For the first time, researchers have directly observed and measured a cluster of proteins thought to be responsible for Parkinson’s disease. This was a major milestone in understanding the world’s most rapidly progressing neurological disease.
These microscopic clusters, known as alpha-synuclein oligomers, have long been suspected of being the source of Parkinson’s disease, but until now they have not been detectable in human brain tissue.
A team from the University of Cambridge, UCL, the Francis Crick Institute and Polytechnique de Montréal has developed a powerful imaging approach that allows scientists to visualize, count and compare clusters of these proteins in human brain tissue. One researcher described this progress as “like being able to see stars in broad daylight.”
Published in natural biomedical engineeringThe discovery could transform the way scientists study Parkinson’s disease, provide new insights into how the disease spreads in the brain, and pave the way for earlier diagnosis and more targeted treatments.
Parkinson’s disease: a growing global health challenge
More than 166,000 people in the UK currently have Parkinson’s disease, and the number is expected to reach 25 million worldwide by 2050. Existing drugs can relieve symptoms such as tremors and stiffness, but they cannot stop or slow the progression of the disease.
For more than a century, doctors have identified Parkinson’s disease by the presence of large protein deposits known as Lewy bodies. But researchers have long believed that smaller, early-stage oligomers can actually cause damage to brain cells. Until now, it has been impossible to directly observe these microscopic structures, which are only a few nanometers long.
Diagnosing Parkinson’s disease from the early stages
“Lewy bodies are a hallmark of Parkinson’s disease, but essentially they tell us where the disease has been, rather than where we are now,” said Professor Stephen Lee from the Yusuf Hameed Department of Chemistry at the University of Cambridge, who co-led the study. “If we can observe Parkinson’s disease in its early stages, we will learn more about how the disease progresses in the brain and how it can be treated.”

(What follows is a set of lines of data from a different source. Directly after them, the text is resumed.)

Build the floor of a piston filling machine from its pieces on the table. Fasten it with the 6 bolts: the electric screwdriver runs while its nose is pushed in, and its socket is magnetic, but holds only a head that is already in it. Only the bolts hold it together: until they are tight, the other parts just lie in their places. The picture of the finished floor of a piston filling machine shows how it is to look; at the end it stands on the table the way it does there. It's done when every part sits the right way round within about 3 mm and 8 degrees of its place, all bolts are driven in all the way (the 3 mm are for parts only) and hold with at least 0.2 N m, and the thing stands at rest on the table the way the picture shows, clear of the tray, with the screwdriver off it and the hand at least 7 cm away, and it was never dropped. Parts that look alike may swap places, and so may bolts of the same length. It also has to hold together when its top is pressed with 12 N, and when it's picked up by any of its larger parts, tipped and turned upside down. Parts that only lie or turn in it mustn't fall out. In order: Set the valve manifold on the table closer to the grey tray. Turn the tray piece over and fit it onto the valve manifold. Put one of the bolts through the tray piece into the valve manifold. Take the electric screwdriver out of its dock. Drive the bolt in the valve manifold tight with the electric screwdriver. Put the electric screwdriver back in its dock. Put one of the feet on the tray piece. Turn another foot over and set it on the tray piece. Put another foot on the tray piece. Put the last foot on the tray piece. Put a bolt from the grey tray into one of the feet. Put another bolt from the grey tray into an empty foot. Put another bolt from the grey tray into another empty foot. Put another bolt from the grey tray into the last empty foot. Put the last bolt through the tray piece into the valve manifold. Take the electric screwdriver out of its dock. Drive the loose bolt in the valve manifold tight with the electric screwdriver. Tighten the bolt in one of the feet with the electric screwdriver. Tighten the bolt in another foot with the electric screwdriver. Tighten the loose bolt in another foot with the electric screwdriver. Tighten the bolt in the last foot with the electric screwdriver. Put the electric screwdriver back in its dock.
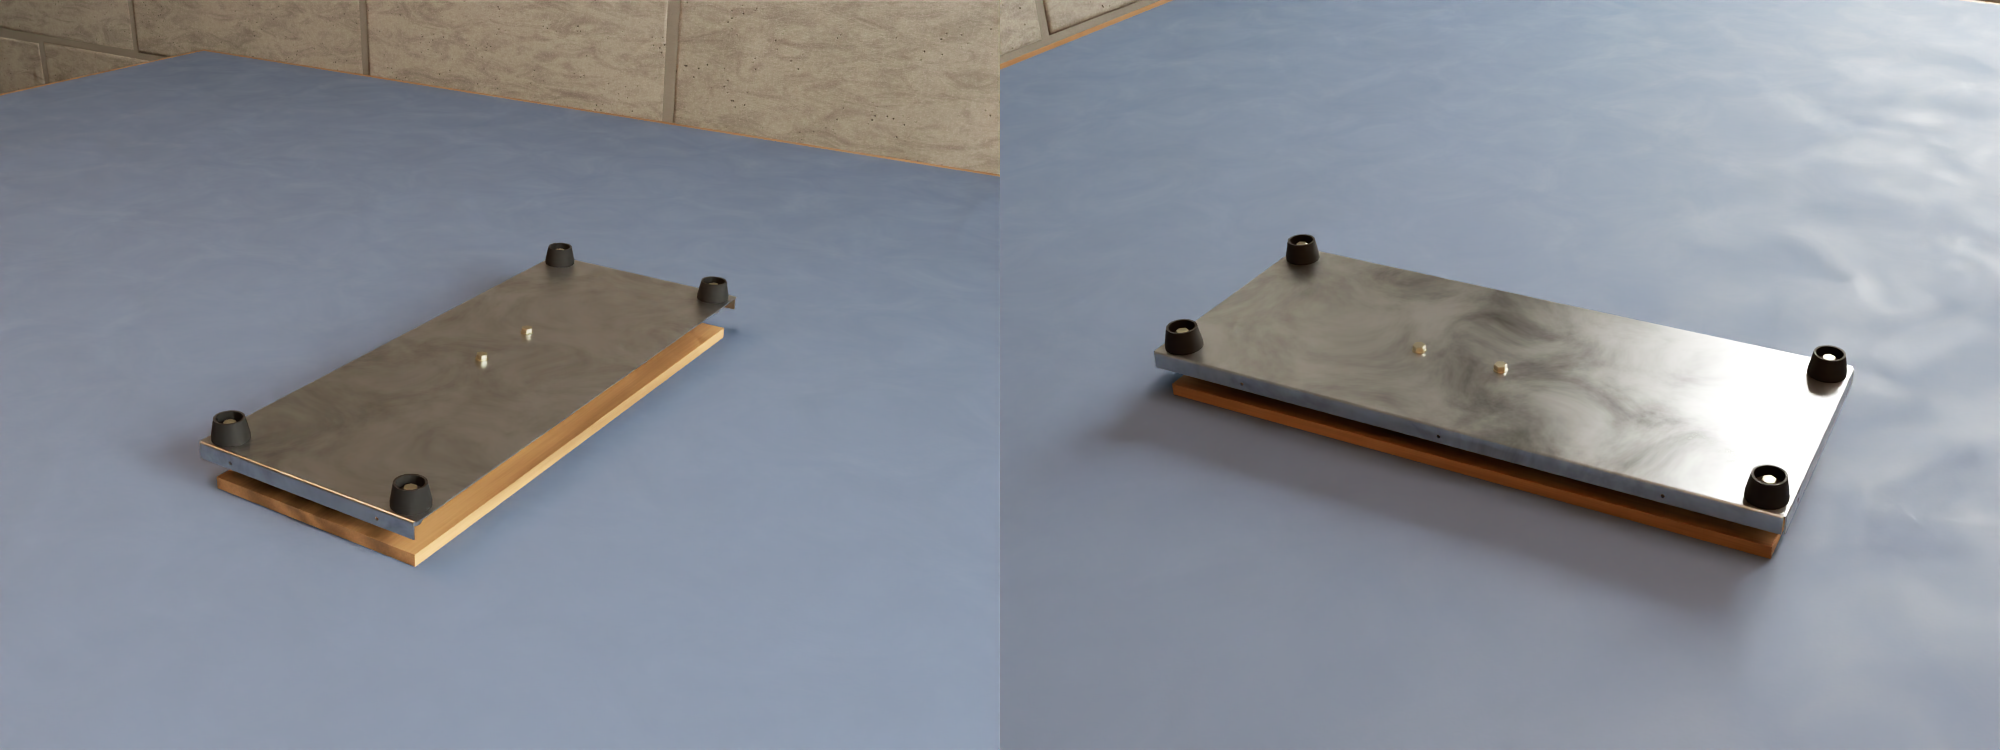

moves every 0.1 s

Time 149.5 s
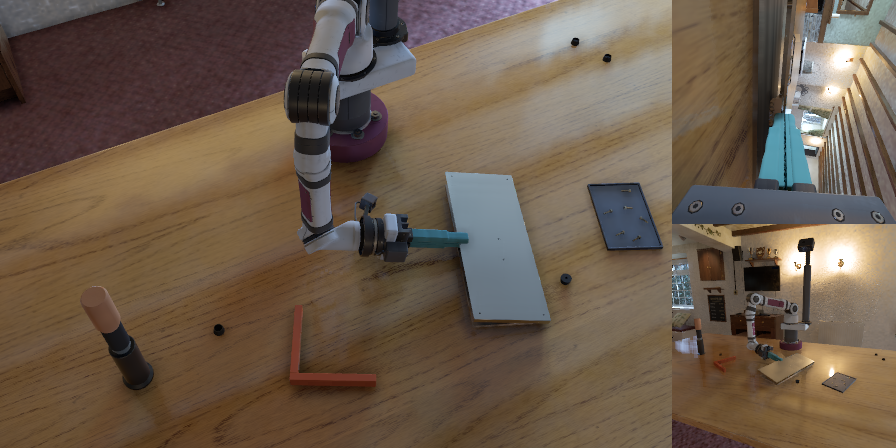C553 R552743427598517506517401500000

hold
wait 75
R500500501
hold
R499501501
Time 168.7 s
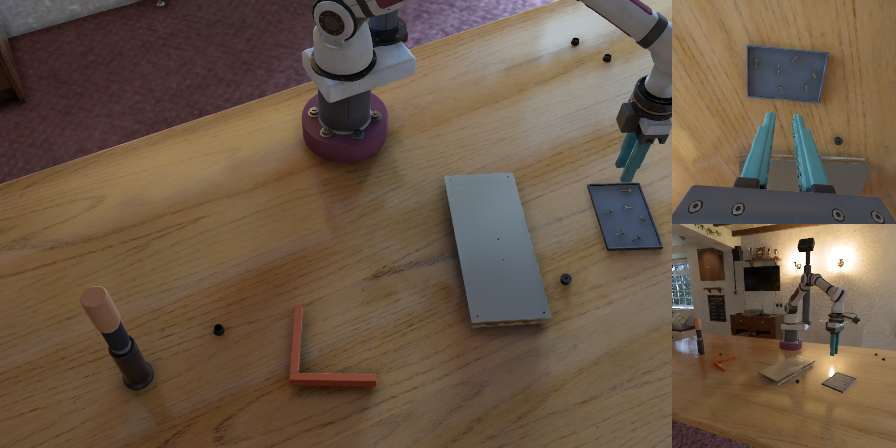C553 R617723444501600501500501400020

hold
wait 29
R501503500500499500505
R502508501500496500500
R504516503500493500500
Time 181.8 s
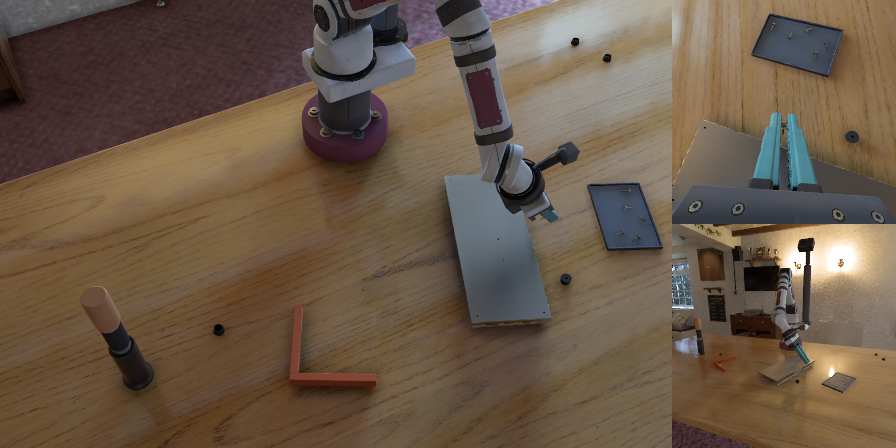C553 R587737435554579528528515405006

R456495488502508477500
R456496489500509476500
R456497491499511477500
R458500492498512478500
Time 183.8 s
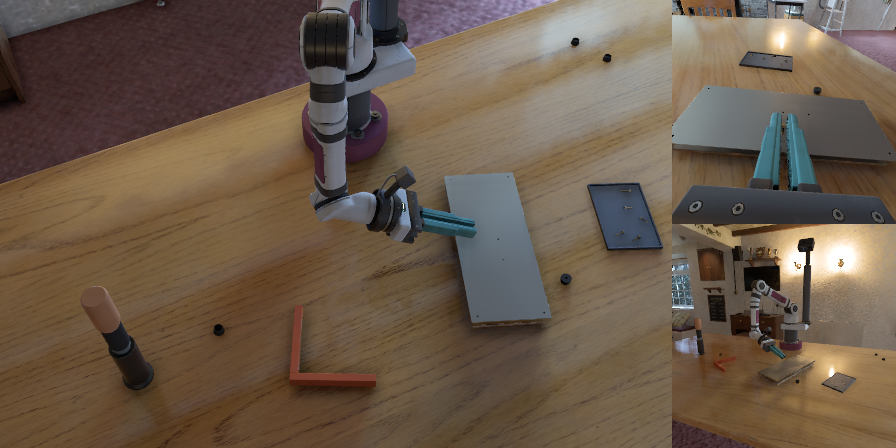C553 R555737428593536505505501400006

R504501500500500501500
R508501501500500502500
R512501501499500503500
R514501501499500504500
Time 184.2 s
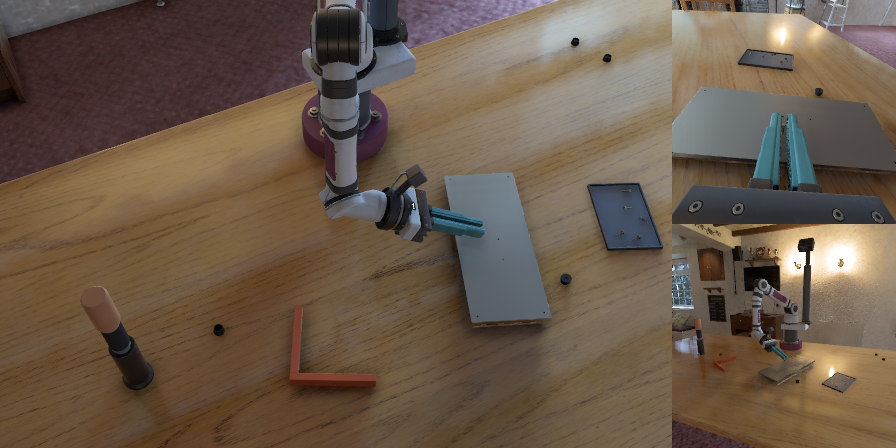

To accomplish this, researchers developed a method called ASA-PD (Advanced Sensing of Parkinson’s Disease Aggregates). This ultra-sensitive fluorescence microscopy technique can detect and analyze millions of oligomers in postmortem brain samples. Oligomers are so small that the signal is weak, but ASA-PD enhances that signal while reducing background noise, allowing scientists to clearly see individual α-synuclein clusters for the first time.
shine a light on the invisible
“This is the first time we’ve been able to directly see oligomers in human brain tissue at this scale. It’s like seeing stars in broad daylight,” said co-first author Dr. Rebecca Andrews. She conducted this research while a postdoctoral researcher in Dr. Lee’s lab. “It opens new doors in Parkinson’s disease research.”

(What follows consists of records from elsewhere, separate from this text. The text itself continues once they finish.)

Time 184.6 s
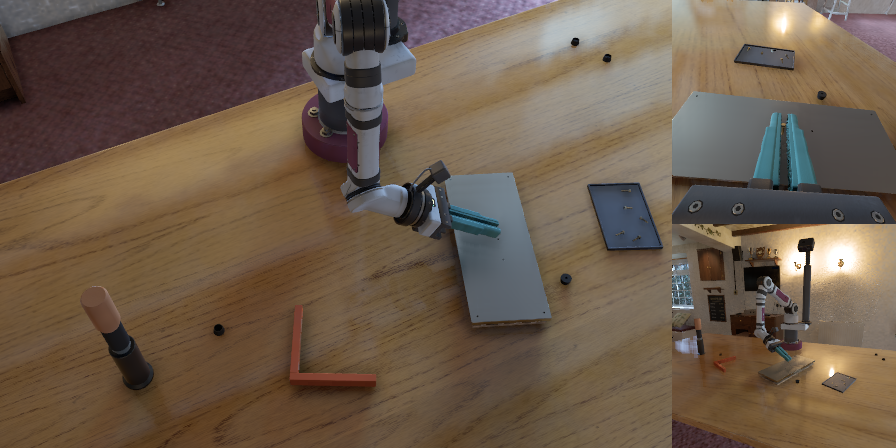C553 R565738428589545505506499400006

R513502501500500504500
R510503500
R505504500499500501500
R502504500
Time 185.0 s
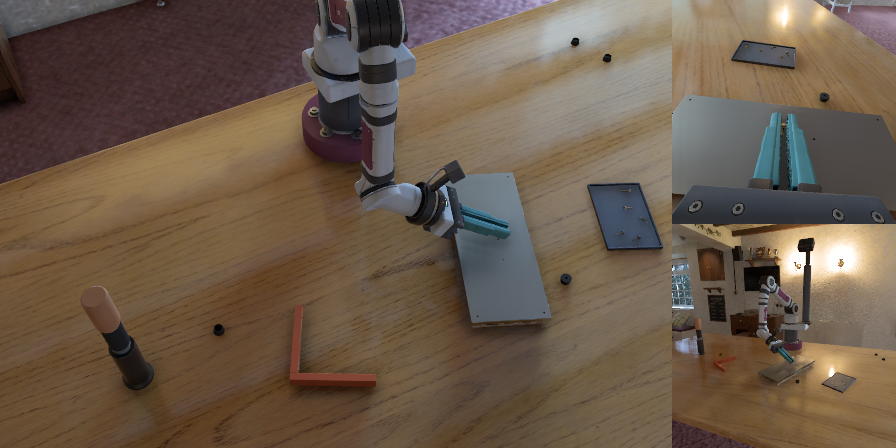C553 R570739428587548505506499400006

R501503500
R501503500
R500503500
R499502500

Researchers examined brain tissue from people with Parkinson’s disease and compared it with samples from healthy people of the same age. They found that oligomers were present in both groups, but the clusters were larger, brighter, and far more numerous in the Parkinson’s disease group. This difference suggests a strong relationship between oligomer growth and disease progression.
Clues to early signs of disease
The research team also identified a unique subset of oligomers found only in Parkinson’s disease patients. This may represent the earliest detectable sign of the disease and can appear years before symptoms appear.

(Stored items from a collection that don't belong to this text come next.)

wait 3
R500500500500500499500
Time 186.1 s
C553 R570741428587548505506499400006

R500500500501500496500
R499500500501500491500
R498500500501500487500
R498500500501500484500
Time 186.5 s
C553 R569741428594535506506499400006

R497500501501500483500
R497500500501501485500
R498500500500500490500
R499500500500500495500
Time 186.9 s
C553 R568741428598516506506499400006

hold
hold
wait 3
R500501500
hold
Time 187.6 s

“This method does more than just provide a snapshot,” said Lucien Weiss, a professor at the Polytechnic University of Montreal who co-led the study. “This provides a complete atlas of protein changes throughout the brain, and similar techniques could be applied to other neurodegenerative diseases such as Alzheimer’s disease and Huntington’s disease.
“Oligomers were the needle in the haystack, but now that we know where that needle is, it could help us target specific cell types in specific regions of the brain.”
A new window into the human brain
“The only real way to understand what’s going on in human disease is to study the human brain directly, but this is extremely difficult because the brain is so complex,” said Professor Sonia Gandhi of the Francis Crick Institute, who co-led the study. “We hope that by breaking through this technical barrier, we will be able to understand why, where and how protein clusters form, and how they alter the brain environment and cause disease.”
This research was made possible with support from Aligning Science Across Parkinson’s (ASAP), the Michael J. Fox Foundation and the Medical Research Council (MRC), which is part of UK Research and Innovation (UKRI). The research team expressed their gratitude to the patients, families, and caregivers who provided brain tissue for research and whose discoveries like these advance the understanding and potential treatment of Parkinson’s disease.